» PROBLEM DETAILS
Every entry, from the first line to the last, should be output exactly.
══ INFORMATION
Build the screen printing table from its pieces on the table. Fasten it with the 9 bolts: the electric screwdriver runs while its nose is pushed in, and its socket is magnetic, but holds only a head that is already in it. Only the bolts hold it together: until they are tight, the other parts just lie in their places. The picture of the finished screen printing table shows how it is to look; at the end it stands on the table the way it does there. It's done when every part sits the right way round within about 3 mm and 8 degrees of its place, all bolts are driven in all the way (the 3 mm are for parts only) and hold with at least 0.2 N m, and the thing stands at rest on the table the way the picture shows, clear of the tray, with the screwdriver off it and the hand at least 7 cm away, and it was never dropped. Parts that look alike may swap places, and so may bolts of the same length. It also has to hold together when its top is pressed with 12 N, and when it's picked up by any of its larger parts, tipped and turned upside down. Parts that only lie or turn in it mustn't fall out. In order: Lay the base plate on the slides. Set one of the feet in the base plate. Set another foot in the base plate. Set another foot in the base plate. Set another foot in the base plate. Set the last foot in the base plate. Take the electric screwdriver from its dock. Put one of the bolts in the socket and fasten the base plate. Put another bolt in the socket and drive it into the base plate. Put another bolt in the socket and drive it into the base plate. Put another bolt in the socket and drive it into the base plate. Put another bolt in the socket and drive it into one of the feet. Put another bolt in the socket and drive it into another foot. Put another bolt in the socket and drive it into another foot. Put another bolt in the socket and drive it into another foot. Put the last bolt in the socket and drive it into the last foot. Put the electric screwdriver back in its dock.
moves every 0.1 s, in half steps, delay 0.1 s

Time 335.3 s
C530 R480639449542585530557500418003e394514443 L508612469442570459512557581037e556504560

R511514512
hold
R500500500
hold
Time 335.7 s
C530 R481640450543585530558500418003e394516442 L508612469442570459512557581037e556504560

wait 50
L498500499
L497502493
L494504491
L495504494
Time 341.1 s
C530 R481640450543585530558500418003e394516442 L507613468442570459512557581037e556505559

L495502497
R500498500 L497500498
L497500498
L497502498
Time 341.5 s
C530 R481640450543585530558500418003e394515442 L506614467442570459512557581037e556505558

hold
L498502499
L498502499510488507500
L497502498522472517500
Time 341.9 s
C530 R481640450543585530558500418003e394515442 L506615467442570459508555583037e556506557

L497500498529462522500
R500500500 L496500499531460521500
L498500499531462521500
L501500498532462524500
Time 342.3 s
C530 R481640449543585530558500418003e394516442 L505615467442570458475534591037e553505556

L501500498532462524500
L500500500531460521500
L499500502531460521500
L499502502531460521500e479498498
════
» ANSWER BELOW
Build the screen printing table from its pieces on the table. Fasten it with the 9 bolts: the electric screwdriver runs while its nose is pushed in, and its socket is magnetic, but holds only a head that is already in it. Only the bolts hold it together: until they are tight, the other parts just lie in their places. The picture of the finished screen printing table shows how it is to look; at the end it stands on the table the way it does there. It's done when every part sits the right way round within about 3 mm and 8 degrees of its place, all bolts are driven in all the way (the 3 mm are for parts only) and hold with at least 0.2 N m, and the thing stands at rest on the table the way the picture shows, clear of the tray, with the screwdriver off it and the hand at least 7 cm away, and it was never dropped. Parts that look alike may swap places, and so may bolts of the same length. It also has to hold together when its top is pressed with 12 N, and when it's picked up by any of its larger parts, tipped and turned upside down. Parts that only lie or turn in it mustn't fall out. In order: Lay the base plate on the slides. Set one of the feet in the base plate. Set another foot in the base plate. Set another foot in the base plate. Set another foot in the base plate. Set the last foot in the base plate. Take the electric screwdriver from its dock. Put one of the bolts in the socket and fasten the base plate. Put another bolt in the socket and drive it into the base plate. Put another bolt in the socket and drive it into the base plate. Put another bolt in the socket and drive it into the base plate. Put another bolt in the socket and drive it into one of the feet. Put another bolt in the socket and drive it into another foot. Put another bolt in the socket and drive it into another foot. Put another bolt in the socket and drive it into another foot. Put the last bolt in the socket and drive it into the last foot. Put the electric screwdriver back in its dock.
moves every 0.1 s, in half steps, delay 0.1 s

Time 335.3 s
C530 R480639449542585530557500418003e394514443 L508612469442570459512557581037e556504560

R511514512
hold
R500500500
hold
Time 335.7 s
C530 R481640450543585530558500418003e394516442 L508612469442570459512557581037e556504560

wait 50
L498500499
L497502493
L494504491
L495504494
Time 341.1 s
C530 R481640450543585530558500418003e394516442 L507613468442570459512557581037e556505559

L495502497
R500498500 L497500498
L497500498
L497502498
Time 341.5 s
C530 R481640450543585530558500418003e394515442 L506614467442570459512557581037e556505558

hold
L498502499
L498502499510488507500
L497502498522472517500
Time 341.9 s
C530 R481640450543585530558500418003e394515442 L506615467442570459508555583037e556506557

L497500498529462522500
R500500500 L496500499531460521500
L498500499531462521500
L501500498532462524500
Time 342.3 s
C530 R481640449543585530558500418003e394516442 L505615467442570458475534591037e553505556

L501500498532462524500
L500500500531460521500
L499500502531460521500
L499502502531460521500e479498498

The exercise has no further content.